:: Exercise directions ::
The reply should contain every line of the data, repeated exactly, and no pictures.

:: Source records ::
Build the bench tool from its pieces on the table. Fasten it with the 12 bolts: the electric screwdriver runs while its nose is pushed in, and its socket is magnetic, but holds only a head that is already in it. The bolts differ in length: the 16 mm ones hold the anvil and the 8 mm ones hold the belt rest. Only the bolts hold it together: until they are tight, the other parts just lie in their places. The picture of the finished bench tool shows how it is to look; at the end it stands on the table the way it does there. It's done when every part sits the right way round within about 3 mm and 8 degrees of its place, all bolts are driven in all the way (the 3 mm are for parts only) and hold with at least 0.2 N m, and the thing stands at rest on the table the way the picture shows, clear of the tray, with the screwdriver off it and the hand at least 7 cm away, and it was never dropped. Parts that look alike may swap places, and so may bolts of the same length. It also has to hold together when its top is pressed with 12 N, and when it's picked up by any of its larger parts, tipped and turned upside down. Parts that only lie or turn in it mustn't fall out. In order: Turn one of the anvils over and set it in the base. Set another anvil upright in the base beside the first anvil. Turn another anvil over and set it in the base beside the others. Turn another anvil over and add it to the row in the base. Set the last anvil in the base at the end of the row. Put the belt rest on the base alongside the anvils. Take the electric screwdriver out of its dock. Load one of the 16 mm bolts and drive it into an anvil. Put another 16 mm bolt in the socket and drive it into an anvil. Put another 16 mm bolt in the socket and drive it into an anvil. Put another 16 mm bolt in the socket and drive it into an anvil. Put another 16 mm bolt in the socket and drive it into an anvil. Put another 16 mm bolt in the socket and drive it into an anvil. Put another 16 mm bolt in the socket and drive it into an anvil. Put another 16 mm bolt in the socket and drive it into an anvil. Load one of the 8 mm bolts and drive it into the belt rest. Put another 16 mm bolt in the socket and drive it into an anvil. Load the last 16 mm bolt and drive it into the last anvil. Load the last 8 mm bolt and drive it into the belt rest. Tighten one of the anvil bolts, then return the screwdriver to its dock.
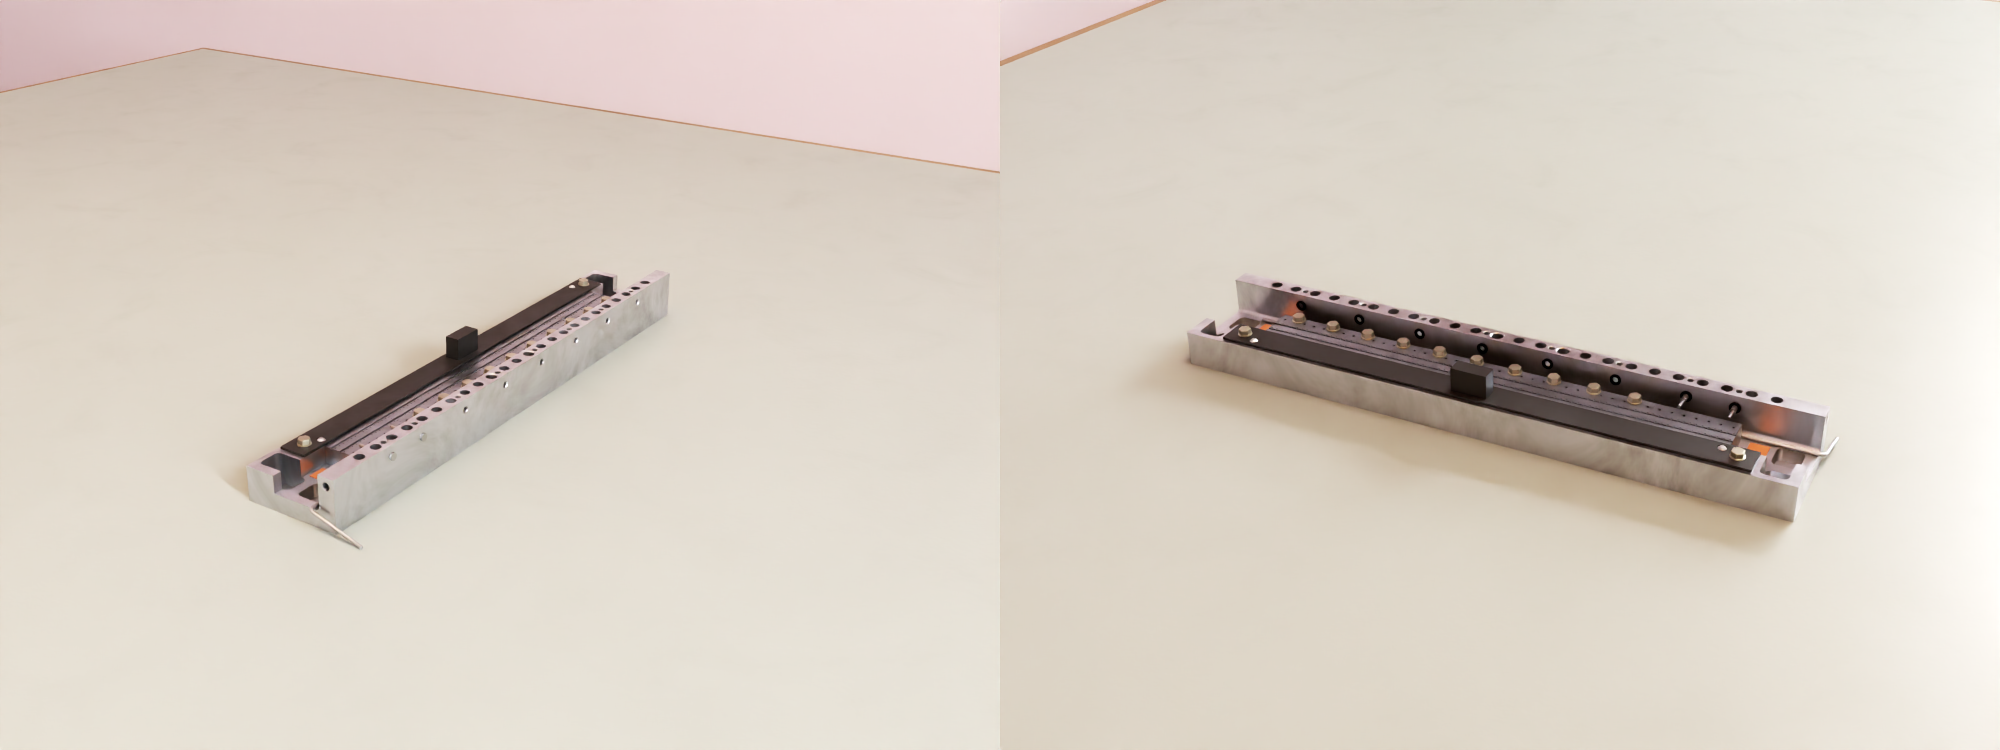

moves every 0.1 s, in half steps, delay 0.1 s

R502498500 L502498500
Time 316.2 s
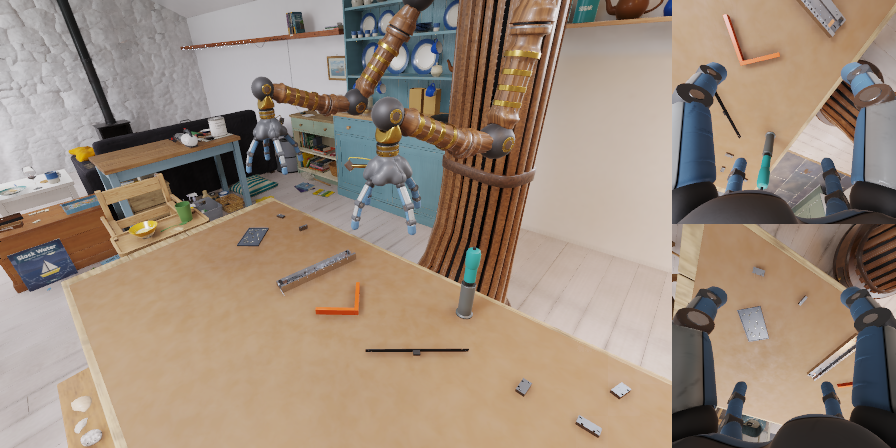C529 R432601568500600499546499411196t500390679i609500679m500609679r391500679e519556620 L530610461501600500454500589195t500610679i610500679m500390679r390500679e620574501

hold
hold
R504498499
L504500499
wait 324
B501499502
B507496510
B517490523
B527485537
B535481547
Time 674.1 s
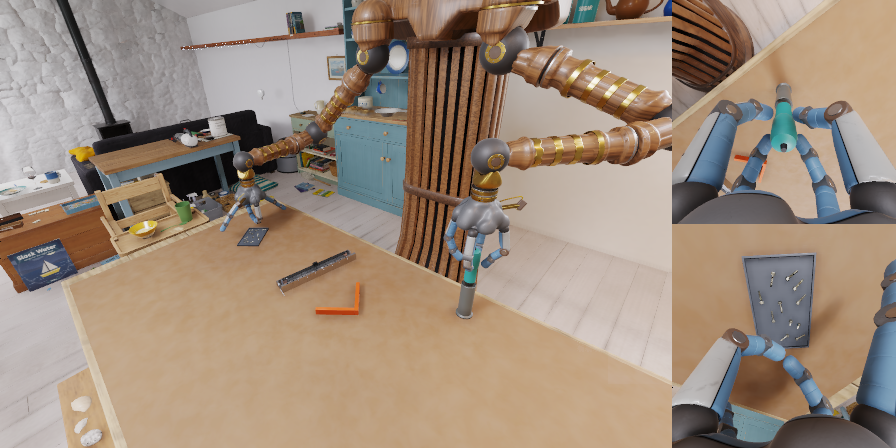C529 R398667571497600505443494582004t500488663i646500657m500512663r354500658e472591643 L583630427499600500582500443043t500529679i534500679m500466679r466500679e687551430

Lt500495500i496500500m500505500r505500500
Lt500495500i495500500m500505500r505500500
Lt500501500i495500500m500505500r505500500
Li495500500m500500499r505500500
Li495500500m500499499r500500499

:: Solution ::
Build the bench tool from its pieces on the table. Fasten it with the 12 bolts: the electric screwdriver runs while its nose is pushed in, and its socket is magnetic, but holds only a head that is already in it. The bolts differ in length: the 16 mm ones hold the anvil and the 8 mm ones hold the belt rest. Only the bolts hold it together: until they are tight, the other parts just lie in their places. The picture of the finished bench tool shows how it is to look; at the end it stands on the table the way it does there. It's done when every part sits the right way round within about 3 mm and 8 degrees of its place, all bolts are driven in all the way (the 3 mm are for parts only) and hold with at least 0.2 N m, and the thing stands at rest on the table the way the picture shows, clear of the tray, with the screwdriver off it and the hand at least 7 cm away, and it was never dropped. Parts that look alike may swap places, and so may bolts of the same length. It also has to hold together when its top is pressed with 12 N, and when it's picked up by any of its larger parts, tipped and turned upside down. Parts that only lie or turn in it mustn't fall out. In order: Turn one of the anvils over and set it in the base. Set another anvil upright in the base beside the first anvil. Turn another anvil over and set it in the base beside the others. Turn another anvil over and add it to the row in the base. Set the last anvil in the base at the end of the row. Put the belt rest on the base alongside the anvils. Take the electric screwdriver out of its dock. Load one of the 16 mm bolts and drive it into an anvil. Put another 16 mm bolt in the socket and drive it into an anvil. Put another 16 mm bolt in the socket and drive it into an anvil. Put another 16 mm bolt in the socket and drive it into an anvil. Put another 16 mm bolt in the socket and drive it into an anvil. Put another 16 mm bolt in the socket and drive it into an anvil. Put another 16 mm bolt in the socket and drive it into an anvil. Put another 16 mm bolt in the socket and drive it into an anvil. Load one of the 8 mm bolts and drive it into the belt rest. Put another 16 mm bolt in the socket and drive it into an anvil. Load the last 16 mm bolt and drive it into the last anvil. Load the last 8 mm bolt and drive it into the belt rest. Tighten one of the anvil bolts, then return the screwdriver to its dock.

moves every 0.1 s, in half steps, delay 0.1 s

R502498500 L502498500
Time 316.2 s
C529 R432601568500600499546499411196t500390679i609500679m500609679r391500679e519556620 L530610461501600500454500589195t500610679i610500679m500390679r390500679e620574501

hold
hold
R504498499
L504500499
wait 324
B501499502
B507496510
B517490523
B527485537
B535481547
Time 674.1 s
C529 R398667571497600505443494582004t500488663i646500657m500512663r354500658e472591643 L583630427499600500582500443043t500529679i534500679m500466679r466500679e687551430

Lt500495500i496500500m500505500r505500500
Lt500495500i495500500m500505500r505500500
Lt500501500i495500500m500505500r505500500
Li495500500m500500499r505500500
Li495500500m500499499r500500499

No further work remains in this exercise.